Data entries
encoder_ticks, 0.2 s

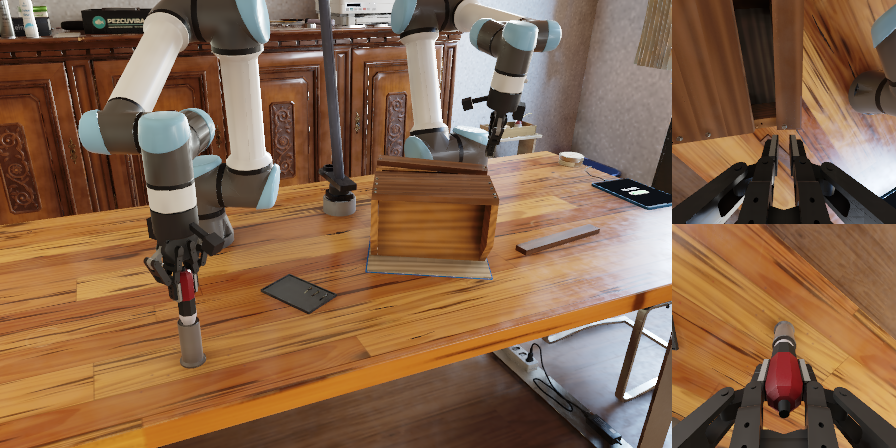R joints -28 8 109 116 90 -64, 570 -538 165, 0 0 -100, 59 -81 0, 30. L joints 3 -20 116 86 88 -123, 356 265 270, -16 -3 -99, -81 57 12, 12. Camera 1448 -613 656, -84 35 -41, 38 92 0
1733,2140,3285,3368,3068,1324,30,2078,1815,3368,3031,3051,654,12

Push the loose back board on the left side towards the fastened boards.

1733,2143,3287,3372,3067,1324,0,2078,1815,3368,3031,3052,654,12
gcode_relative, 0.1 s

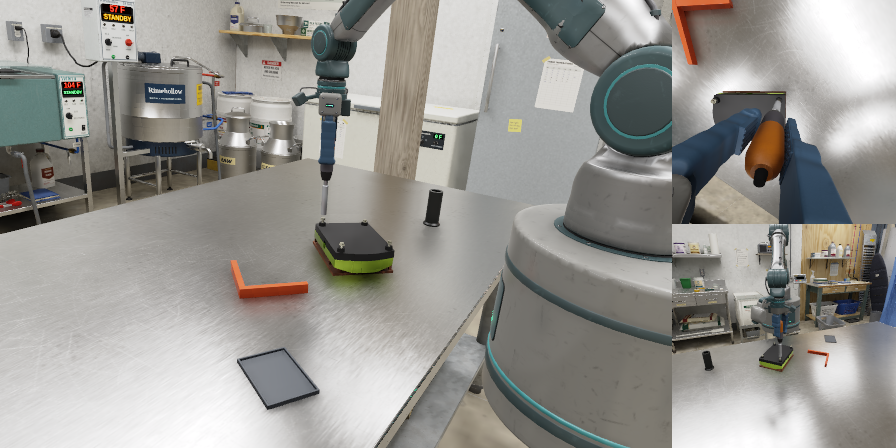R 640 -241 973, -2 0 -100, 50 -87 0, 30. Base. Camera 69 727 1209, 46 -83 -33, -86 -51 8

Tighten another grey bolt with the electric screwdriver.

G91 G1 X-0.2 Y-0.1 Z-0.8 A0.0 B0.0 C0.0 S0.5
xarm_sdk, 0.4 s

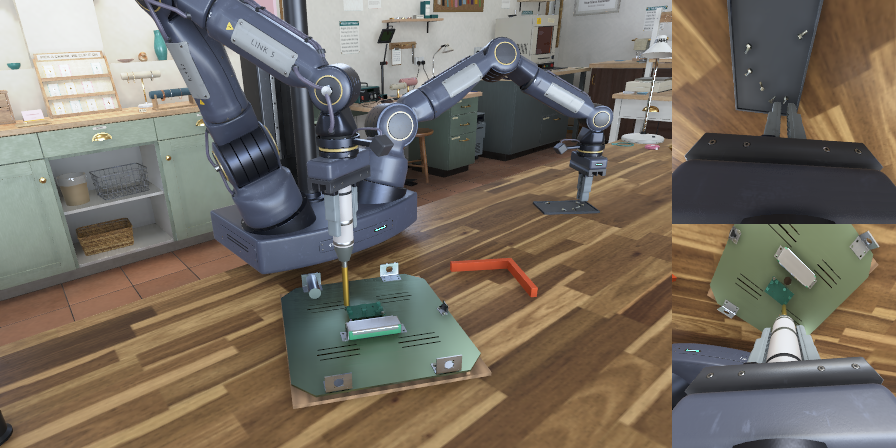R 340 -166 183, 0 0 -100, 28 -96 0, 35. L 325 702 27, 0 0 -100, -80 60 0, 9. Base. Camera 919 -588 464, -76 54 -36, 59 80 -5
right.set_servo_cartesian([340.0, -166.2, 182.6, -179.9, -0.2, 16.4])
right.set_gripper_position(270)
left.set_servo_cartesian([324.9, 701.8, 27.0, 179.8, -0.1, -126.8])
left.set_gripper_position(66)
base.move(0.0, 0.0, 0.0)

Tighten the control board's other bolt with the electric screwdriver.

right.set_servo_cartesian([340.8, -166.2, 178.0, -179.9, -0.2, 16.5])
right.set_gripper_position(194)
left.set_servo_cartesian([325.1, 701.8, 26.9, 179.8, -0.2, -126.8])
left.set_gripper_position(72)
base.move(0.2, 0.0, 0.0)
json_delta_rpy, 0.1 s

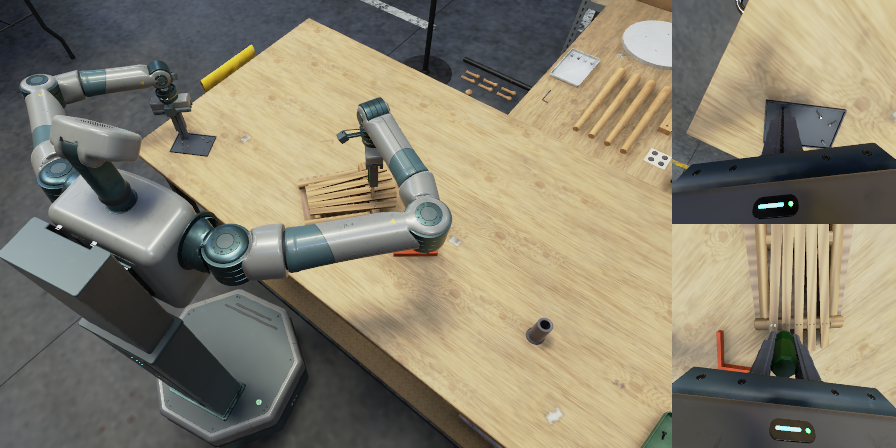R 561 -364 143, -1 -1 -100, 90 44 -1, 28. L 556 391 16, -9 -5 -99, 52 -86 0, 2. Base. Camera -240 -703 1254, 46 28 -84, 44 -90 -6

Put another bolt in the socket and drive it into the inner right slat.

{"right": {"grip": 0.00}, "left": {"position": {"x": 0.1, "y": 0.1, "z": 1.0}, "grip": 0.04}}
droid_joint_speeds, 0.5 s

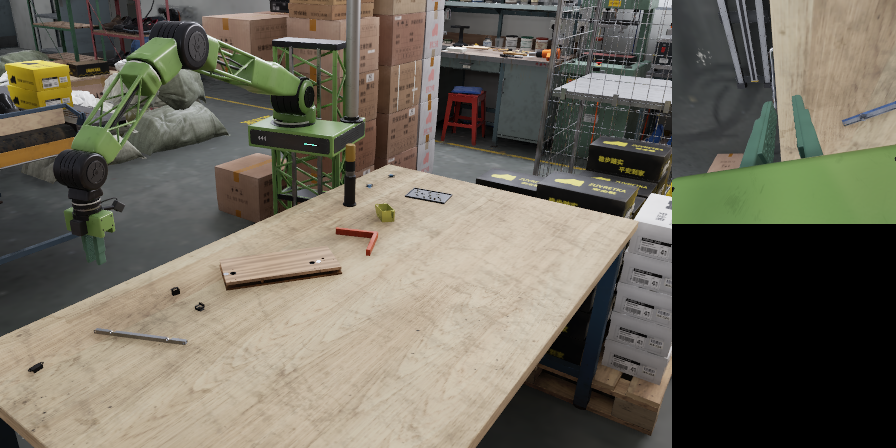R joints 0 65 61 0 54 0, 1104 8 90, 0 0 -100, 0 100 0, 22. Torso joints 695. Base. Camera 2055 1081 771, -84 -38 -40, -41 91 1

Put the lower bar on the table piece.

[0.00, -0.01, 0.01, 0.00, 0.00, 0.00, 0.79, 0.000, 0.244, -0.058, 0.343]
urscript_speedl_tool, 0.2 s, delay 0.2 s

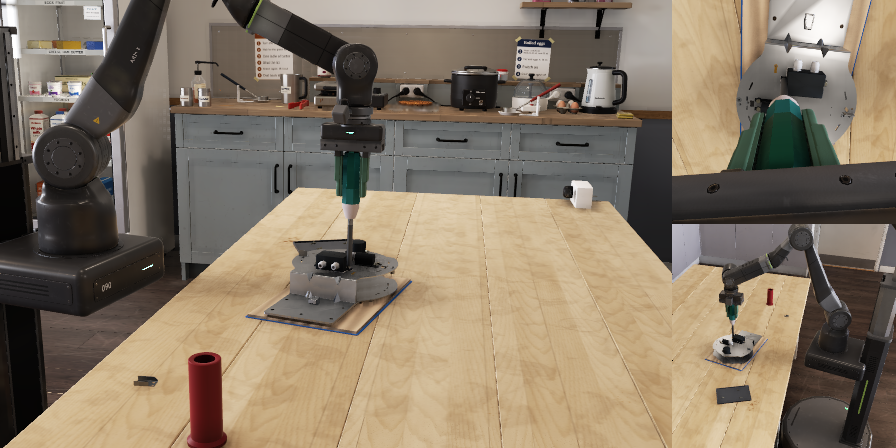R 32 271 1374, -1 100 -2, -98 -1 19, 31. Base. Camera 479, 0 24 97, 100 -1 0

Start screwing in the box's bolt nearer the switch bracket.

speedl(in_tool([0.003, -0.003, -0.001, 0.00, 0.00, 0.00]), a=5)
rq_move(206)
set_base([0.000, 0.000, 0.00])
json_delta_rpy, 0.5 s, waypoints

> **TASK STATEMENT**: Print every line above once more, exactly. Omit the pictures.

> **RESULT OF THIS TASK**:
encoder_ticks, 0.2 s

R joints -28 8 109 116 90 -64, 570 -538 165, 0 0 -100, 59 -81 0, 30. L joints 3 -20 116 86 88 -123, 356 265 270, -16 -3 -99, -81 57 12, 12. Camera 1448 -613 656, -84 35 -41, 38 92 0
1733,2140,3285,3368,3068,1324,30,2078,1815,3368,3031,3051,654,12

Push the loose back board on the left side towards the fastened boards.

1733,2143,3287,3372,3067,1324,0,2078,1815,3368,3031,3052,654,12
gcode_relative, 0.1 s

R 640 -241 973, -2 0 -100, 50 -87 0, 30. Base. Camera 69 727 1209, 46 -83 -33, -86 -51 8

Tighten another grey bolt with the electric screwdriver.

G91 G1 X-0.2 Y-0.1 Z-0.8 A0.0 B0.0 C0.0 S0.5
xarm_sdk, 0.4 s

R 340 -166 183, 0 0 -100, 28 -96 0, 35. L 325 702 27, 0 0 -100, -80 60 0, 9. Base. Camera 919 -588 464, -76 54 -36, 59 80 -5
right.set_servo_cartesian([340.0, -166.2, 182.6, -179.9, -0.2, 16.4])
right.set_gripper_position(270)
left.set_servo_cartesian([324.9, 701.8, 27.0, 179.8, -0.1, -126.8])
left.set_gripper_position(66)
base.move(0.0, 0.0, 0.0)

Tighten the control board's other bolt with the electric screwdriver.

right.set_servo_cartesian([340.8, -166.2, 178.0, -179.9, -0.2, 16.5])
right.set_gripper_position(194)
left.set_servo_cartesian([325.1, 701.8, 26.9, 179.8, -0.2, -126.8])
left.set_gripper_position(72)
base.move(0.2, 0.0, 0.0)
json_delta_rpy, 0.1 s

R 561 -364 143, -1 -1 -100, 90 44 -1, 28. L 556 391 16, -9 -5 -99, 52 -86 0, 2. Base. Camera -240 -703 1254, 46 28 -84, 44 -90 -6

Put another bolt in the socket and drive it into the inner right slat.

{"right": {"grip": 0.00}, "left": {"position": {"x": 0.1, "y": 0.1, "z": 1.0}, "grip": 0.04}}
droid_joint_speeds, 0.5 s

R joints 0 65 61 0 54 0, 1104 8 90, 0 0 -100, 0 100 0, 22. Torso joints 695. Base. Camera 2055 1081 771, -84 -38 -40, -41 91 1

Put the lower bar on the table piece.

[0.00, -0.01, 0.01, 0.00, 0.00, 0.00, 0.79, 0.000, 0.244, -0.058, 0.343]
urscript_speedl_tool, 0.2 s, delay 0.2 s

R 32 271 1374, -1 100 -2, -98 -1 19, 31. Base. Camera 479, 0 24 97, 100 -1 0

Start screwing in the box's bolt nearer the switch bracket.

speedl(in_tool([0.003, -0.003, -0.001, 0.00, 0.00, 0.00]), a=5)
rq_move(206)
set_base([0.000, 0.000, 0.00])
json_delta_rpy, 0.5 s, waypoints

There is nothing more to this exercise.